I recently started running into a strange issue when administering my homelab Proxmox cluster, where attempting to open a Console on a VM using the default noVNC viewer would constantly result in “Failed to Connect to Server” errors. This was puzzling to me, because this has always worked for me before, and yet no amount of restarting the Proxmox host machines resolved the issue.
There’s a myriad of proposed solutions to this issue that one can find in a Google Search, involving things like updating node certificates, proxy server and SSH configurations. But none of those “solutions” worked for me, and all of my SSH keys worked without issue for authenticating between nodes via the shell. So I ended up just letting the issue go, as it was only a minor inconvenience in my environment since I could just SSH into the nodes directly, instead of opening up a Console window in the Proxmox WebUI.

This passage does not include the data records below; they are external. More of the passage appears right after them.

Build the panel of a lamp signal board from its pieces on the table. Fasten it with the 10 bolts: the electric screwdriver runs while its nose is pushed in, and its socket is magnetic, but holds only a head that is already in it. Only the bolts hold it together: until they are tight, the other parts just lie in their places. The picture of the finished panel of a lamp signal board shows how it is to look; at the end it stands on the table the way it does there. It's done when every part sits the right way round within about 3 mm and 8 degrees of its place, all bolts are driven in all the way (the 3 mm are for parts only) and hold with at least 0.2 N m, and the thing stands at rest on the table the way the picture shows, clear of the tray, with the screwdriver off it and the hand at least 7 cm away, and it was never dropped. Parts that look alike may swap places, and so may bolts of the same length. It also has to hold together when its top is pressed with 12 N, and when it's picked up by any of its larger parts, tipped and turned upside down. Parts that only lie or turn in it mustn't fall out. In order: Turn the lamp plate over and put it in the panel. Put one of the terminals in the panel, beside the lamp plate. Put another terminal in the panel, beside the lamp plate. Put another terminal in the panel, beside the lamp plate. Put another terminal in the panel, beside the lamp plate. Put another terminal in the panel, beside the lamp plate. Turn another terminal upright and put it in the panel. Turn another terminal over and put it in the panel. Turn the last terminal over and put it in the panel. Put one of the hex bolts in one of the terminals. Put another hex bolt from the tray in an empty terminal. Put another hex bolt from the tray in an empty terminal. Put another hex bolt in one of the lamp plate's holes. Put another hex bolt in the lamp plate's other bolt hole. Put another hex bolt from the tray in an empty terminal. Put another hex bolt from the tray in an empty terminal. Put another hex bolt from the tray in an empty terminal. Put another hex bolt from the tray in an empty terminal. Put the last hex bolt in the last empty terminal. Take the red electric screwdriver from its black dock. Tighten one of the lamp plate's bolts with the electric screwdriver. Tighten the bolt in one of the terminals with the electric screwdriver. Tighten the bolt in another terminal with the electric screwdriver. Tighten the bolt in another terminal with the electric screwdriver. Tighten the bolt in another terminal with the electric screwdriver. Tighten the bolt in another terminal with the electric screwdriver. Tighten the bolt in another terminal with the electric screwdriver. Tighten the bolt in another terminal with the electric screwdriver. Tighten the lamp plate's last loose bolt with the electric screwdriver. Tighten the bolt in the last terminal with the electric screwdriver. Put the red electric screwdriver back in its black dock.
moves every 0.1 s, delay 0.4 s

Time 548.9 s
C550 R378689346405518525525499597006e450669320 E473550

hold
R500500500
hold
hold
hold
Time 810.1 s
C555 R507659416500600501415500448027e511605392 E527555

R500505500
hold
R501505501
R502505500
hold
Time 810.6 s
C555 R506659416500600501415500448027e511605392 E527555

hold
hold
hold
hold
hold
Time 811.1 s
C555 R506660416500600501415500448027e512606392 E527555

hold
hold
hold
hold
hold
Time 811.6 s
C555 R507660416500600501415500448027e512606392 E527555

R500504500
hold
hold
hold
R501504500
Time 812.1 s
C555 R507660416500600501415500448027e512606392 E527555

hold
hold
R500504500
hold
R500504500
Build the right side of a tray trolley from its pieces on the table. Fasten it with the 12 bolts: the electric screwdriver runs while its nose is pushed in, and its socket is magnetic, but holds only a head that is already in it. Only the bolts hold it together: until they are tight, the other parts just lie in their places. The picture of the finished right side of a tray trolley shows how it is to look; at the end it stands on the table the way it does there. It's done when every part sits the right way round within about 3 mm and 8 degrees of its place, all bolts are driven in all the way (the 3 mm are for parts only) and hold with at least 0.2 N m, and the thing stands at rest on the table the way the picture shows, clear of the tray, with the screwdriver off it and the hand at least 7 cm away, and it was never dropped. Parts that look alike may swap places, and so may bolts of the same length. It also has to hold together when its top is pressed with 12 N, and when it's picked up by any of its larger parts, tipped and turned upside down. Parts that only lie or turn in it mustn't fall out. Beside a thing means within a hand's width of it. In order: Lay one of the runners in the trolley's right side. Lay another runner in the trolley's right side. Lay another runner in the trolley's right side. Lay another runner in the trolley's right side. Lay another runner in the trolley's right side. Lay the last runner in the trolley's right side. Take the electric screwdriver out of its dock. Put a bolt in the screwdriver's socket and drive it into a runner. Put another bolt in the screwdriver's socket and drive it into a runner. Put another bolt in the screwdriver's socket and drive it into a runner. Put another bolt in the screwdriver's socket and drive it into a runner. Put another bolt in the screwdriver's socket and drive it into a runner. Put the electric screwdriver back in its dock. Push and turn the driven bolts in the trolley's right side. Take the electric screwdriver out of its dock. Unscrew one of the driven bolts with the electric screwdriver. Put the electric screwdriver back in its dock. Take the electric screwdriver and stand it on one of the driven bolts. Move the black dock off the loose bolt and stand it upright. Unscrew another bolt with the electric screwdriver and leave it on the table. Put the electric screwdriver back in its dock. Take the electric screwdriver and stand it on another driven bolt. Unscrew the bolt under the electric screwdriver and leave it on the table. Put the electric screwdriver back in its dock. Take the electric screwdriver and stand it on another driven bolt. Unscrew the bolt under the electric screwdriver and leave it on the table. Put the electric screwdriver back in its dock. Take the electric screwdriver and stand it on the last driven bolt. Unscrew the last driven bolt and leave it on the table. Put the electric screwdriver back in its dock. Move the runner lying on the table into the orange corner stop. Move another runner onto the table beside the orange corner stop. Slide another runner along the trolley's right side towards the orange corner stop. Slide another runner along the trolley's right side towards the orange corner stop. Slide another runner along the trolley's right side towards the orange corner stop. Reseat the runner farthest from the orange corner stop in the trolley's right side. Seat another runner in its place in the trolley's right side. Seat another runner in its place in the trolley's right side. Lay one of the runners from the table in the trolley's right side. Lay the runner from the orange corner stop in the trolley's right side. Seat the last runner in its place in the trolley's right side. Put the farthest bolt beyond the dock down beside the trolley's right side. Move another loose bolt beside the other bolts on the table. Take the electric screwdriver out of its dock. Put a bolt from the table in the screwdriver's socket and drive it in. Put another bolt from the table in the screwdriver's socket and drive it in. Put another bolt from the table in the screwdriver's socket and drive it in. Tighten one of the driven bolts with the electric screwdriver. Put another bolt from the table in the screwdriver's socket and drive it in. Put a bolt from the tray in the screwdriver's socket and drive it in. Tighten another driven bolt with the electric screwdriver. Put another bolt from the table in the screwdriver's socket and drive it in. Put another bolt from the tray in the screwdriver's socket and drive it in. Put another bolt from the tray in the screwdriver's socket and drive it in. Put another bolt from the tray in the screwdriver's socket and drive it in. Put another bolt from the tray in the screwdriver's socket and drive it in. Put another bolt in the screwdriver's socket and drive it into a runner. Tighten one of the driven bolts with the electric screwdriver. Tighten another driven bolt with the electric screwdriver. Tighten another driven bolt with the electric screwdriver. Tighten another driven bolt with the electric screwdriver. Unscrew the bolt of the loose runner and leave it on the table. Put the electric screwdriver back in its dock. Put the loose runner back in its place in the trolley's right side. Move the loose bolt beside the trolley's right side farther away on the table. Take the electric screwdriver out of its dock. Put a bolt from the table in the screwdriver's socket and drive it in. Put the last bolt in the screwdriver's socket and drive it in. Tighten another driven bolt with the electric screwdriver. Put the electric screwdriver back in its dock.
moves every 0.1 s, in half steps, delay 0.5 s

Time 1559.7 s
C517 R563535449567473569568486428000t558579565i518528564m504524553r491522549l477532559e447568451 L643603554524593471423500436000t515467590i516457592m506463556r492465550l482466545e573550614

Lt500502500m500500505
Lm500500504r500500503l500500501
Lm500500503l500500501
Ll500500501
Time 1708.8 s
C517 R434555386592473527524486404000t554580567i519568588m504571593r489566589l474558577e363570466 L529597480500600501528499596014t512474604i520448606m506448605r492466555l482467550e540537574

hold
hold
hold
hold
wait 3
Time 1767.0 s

I ended up discovering the actual solution to this issue indirectly, as a result of trying to troubleshoot why an unrelated Replication task I setup was failing. I noticed this odd error in the Proxmox logs…
That malformed JSON string
error quickly raised an eyebrow, and pointed to the possibility that the sshd was replying to requests with data that the pvesr
(Proxmox Storage Replication) process was not expecting.
Thankfully I obsessively log and document everything I do when messing around with anything in my homelab, and it was these logs that ultimately pointed to the real origin of the problem. My logs reminded me that a few weeks earlier, I installed fastfetch on all of my Proxmox nodes (as I do with all of the shell accounts that I commonly SSH into), so that I ‘m greeted by a pretty, ASCII-art overview of the current state of the system whenever I log into it via SSH:
This seems like such a benign thing to have in your .bashrc
file, so it was the farthest thing from my mind as I was initially troubleshooting this problem. But as it turns out, the pvesr
process was failing because it choked on the output of fastfetch
, since it uses SSH to do whatever it needs to do on the external node, and wasn’t expecting to see all that additional data getting returned to it when it made the SSH connection.
I quickly put two and two together, and realized that noVNC was also likely failing for the very same reason. As soon as I removed the fastfetch
binary from my .bashrc
file on all of the nodes, both my Replication tasks and the noVNC console started immediately working again!
This was a vindication of the reasons why I’m so obsessive of keeping meticulous logs of everything I do on my systems, but also a lesson in the wisdom of Occam’s Razor. In the end, it was the simple removal of 9 characters of text in a .bashrc
file that instantly solved two of my problems at the same time.